The Israeli military declined to comment on the reports. The Syrian army could not immediately be reached for comment. The NDF said the attack struck its military camp in the countryside of Quneitra, which sits near the Israeli-occupied Golan Heights, territory that Israel captured from Syria in a 1967 war.

Israeli analysts said they do not believe that the situation on the border between Israel and Syria will deteriorate.

“The situation is quite stable,” Guy Bechor, a Middle East expert at the Interdisciplinary Center (IDC) in Herzliya told The Media Line. “I don’t foresee any mutual attacks. The other side is too occupied with itself and its own conflicts. They have no interest in bothering with Israel.”
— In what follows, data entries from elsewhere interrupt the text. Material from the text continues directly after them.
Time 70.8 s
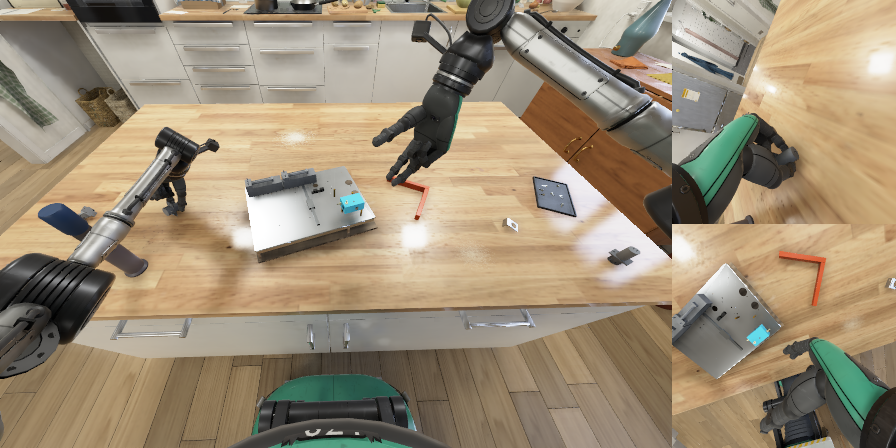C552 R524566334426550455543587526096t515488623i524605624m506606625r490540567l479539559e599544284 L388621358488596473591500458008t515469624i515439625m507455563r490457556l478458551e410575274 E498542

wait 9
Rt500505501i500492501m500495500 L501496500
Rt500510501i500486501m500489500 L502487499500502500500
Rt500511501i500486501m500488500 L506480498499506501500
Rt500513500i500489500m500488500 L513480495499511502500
Bechor said that Israel does not care if Assad remains in power in Syria, as is seeming more likely after more than six years of civil war, or if Assad is forced to resign. Other analysts say that what Israel does not want is chaos in Syria, especially in the Golan Heights.
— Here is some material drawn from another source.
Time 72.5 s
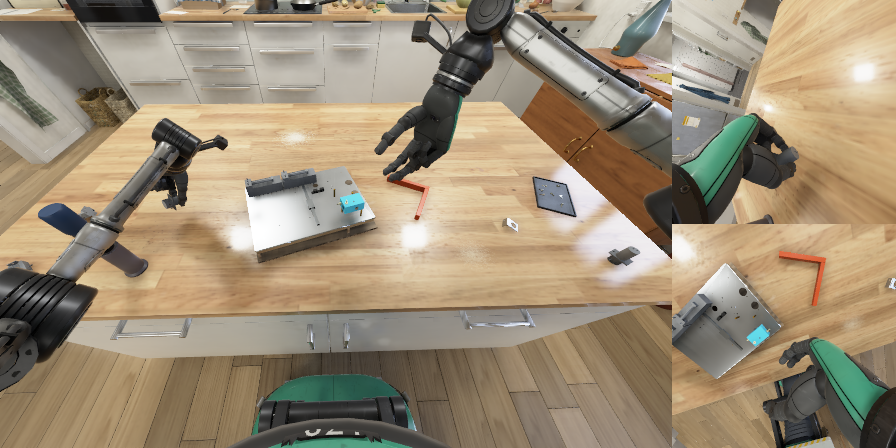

Last month, Syria fired a missile into Israel, following an Israeli strike in Syria on an apparent weapons convoy that was meant for Hizbullah. Israel has previously struck several of these convoys if they contained what Israel called “game-changing weapons.” In all of the previous cases, Syria did not comment publicly and did not respond.

This time, Syria fired at least one rocket into Israel, believed to be outdated Russian-made SA-5 surface-to-air missiles. The Israeli planes were not hit, but one of the rockets, or a piece of one, was identified and intercepted over the Jordan Valley, north of Jerusalem.

An initial Israeli Air Force investigation found that the missile had a 200-kilogram warhead, and that the crew that activated the Arrow 2 Defense system reached the decision to intercept the missile in less than a minute.

“We didn’t care if it was a surface-to-surface missile or a surface-to-air missile. There were no dilemmas or doubts, no budgetary considerations,” an Israeli air force officer told the Ynet News Agency. “The missile was supposed to hit the Jordan Valley. The Arrow was chosen in accordance with the level of threat and the availability of the defense systems on hand. There was no other option except to intercept. We operate with manual control, since you can never know how a given missile would ‘behave’ in flight. Its engine or other components can decompose along the way, changing its intended course.”

Despite the tensions, most Israeli experts said they believed that the conflict will not escalate.

“Syria is a non-state for the time being and is not a serious challenge for the Israeli army,” Tzvi Magen, a long-time Israeli diplomat and former Israeli Ambassador to Russia told The Media Line. “With Russia is it is more complicated. Israel, along with Russia, the US, Saudi Arabia and Turkey, are all regional actors in Syria. Russia is waiting for President Trump’s decision about his policy in the Middle East.”

The tension between Israel and Syria comes amid a growing humanitarian crisis in Syria and fears that the world has lost interest in the fighting there.

“Our main concern is that continued armed conflict and any future escalation or violence will not help the Syrian people and will only worsen the humanitarian conditions,” Firas al-Khateeb, a spokesman for UNHCR in Damascus told The Media Line. “There are 13.5 million people in need of humanitarian assistance as well as five million who have already fled the country as refugees.”

Khateeb said there is a certain amount of “media fatigue” as well as “donor fatigue” when it comes to Syria. He said the international community should do more to help Syria.

“There is a shortage of medicine, food, clean water and electricity,” he said. “They need all of the necessities of life that people around the world take for granted.”